Berlim sempre foi um polo para artistas que recusam o óbvio, mas Dvdv leva isso a outro nível. Com ‘STARVVING’, ela entrega um álbum que é quase uma vivissecção emocional — não no sentido lírico direto, mas pelo som em si: torto, mutante, impossível de prever. Ao lado do produtor e colaborador de longa data Poly Armour, com quem divide créditos desde 2018, Dvdv criou um trabalho profundamente pessoal, ainda mais intenso depois que Poly precisou se afastar por motivos de saúde. A missão caiu em suas mãos: finalizar o disco, dar forma ao caos e transformar colapso em arte. E ela não apenas fez isso — ela expôs tudo.
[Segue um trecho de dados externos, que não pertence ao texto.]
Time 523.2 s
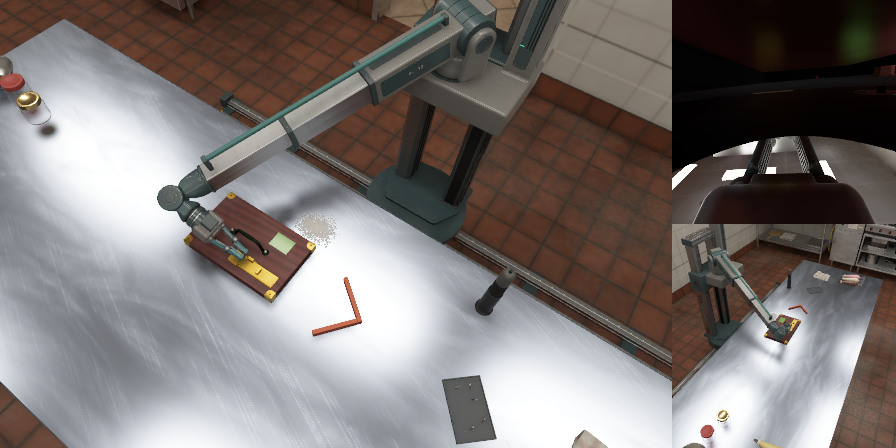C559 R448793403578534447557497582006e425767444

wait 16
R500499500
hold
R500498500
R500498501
A sonoridade do disco não se encaixa fácil em nenhum rótulo. Pense numa mistura de Arca com FKA Twigs, mas com influências que vão de Enya a Bjork, passando por Glitches, Harpas, sintetizadores desafinados e camadas vocais que beiram o colapso. A produção é afiada como bisturi. Cada som parece ter sido recortado com precisão cirúrgica e depois reordenado de forma emocional, não lógica. A sensação é de ouvir algo vivo, mutante, às vezes desconfortável, mas sempre sincero.
“Zein”, o interlúdio de abertura, prepara os ouvidos para a experiência que vem a seguir. Chronic, “U Shut the Door” e “Panic” já mergulham em terrenos mais agressivos em termo rítmico: camadas de ambiência, graves e vocais que transitam entre o sussurro e os lirismos. As estruturas são imprevisíveis. Your Lesson segue mais “popular” em estrutura, mas ainda inquieta, com sintetizadores e batidas eletrônicas indescritíveis.
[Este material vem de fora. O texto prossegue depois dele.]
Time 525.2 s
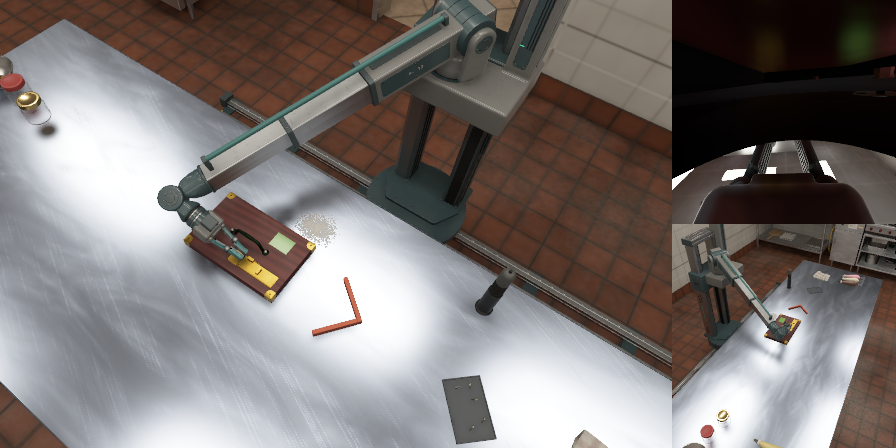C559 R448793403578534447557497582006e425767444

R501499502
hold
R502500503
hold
“Now Belong” e “Triumph” continuam a experiência, não seria estranho ouvi-las em trilhas de filmes de ficção científica e fantasia, é fechar o olho e visualizar o universo cyberpunk de Matrix/Minority Report. Amnesty entra como se o tempo tivesse se dilatado, é pura “brisa. Free Me – faixa Interlúdio de 5min23 de Drip retomam a energia, Drip mesmo possui batidas fortes e um grave profundo que expande em nosso cérebro. Já “Usee” soa como um ritual eletrônico em uma caverna, pesada e profunda rodeada de ecos e punch beats que dançam em nossos ouvidos. Em Feathered Heart, há uma sensação quase espiritual, com arranjos vocais que lembram sussurros ancestrais digitalmente corrompidos e repletos de segredos inaudíveis.
A penúltima faixa, Angels, entrega um momento de revelação, a faixa cresce e desenvolve de maneira explosiva, uma explosão de texturas fractal, essa faixa em específico é uma das minhas favoritas do disco, por carregar um ritmo mais contínuo e transmitir essa sensação de revelação.
E aí vem “Wind”, a faixa final, um “outrolúdio” sutil, que assopra lentamente tudo que sobrou. É o fim, mas também um tipo de renascimento. É incrivelmente difícil tentar escrever uma resenha sobre este disco, a experiência foi, honestamente, como tentar descrever um sonho depois de acordar: tudo escapa pelas bordas. O som de Dvd é etéreo, instável, não se prende à forma alguma — é pura sensação. Não há estrutura tradicional pra se agarrar, não tem refrão pra cantar junto, nem batida que segue uma lógica pop. É uma experiência mais corporal do que racional. Em vários momentos, me peguei tentando entender tecnicamente o que estava ouvindo, mas percebi que esse não era o caminho. ‘STARVVING’ não é feito para ser “entendido”. É pra ser sentido. E traduzir isso em palavras, com coerência e sem trair o que ele provoca, foi um desafio — e espero que, ao ouvir esse disco, você sinta ou entenda aquilo que escrevi aqui.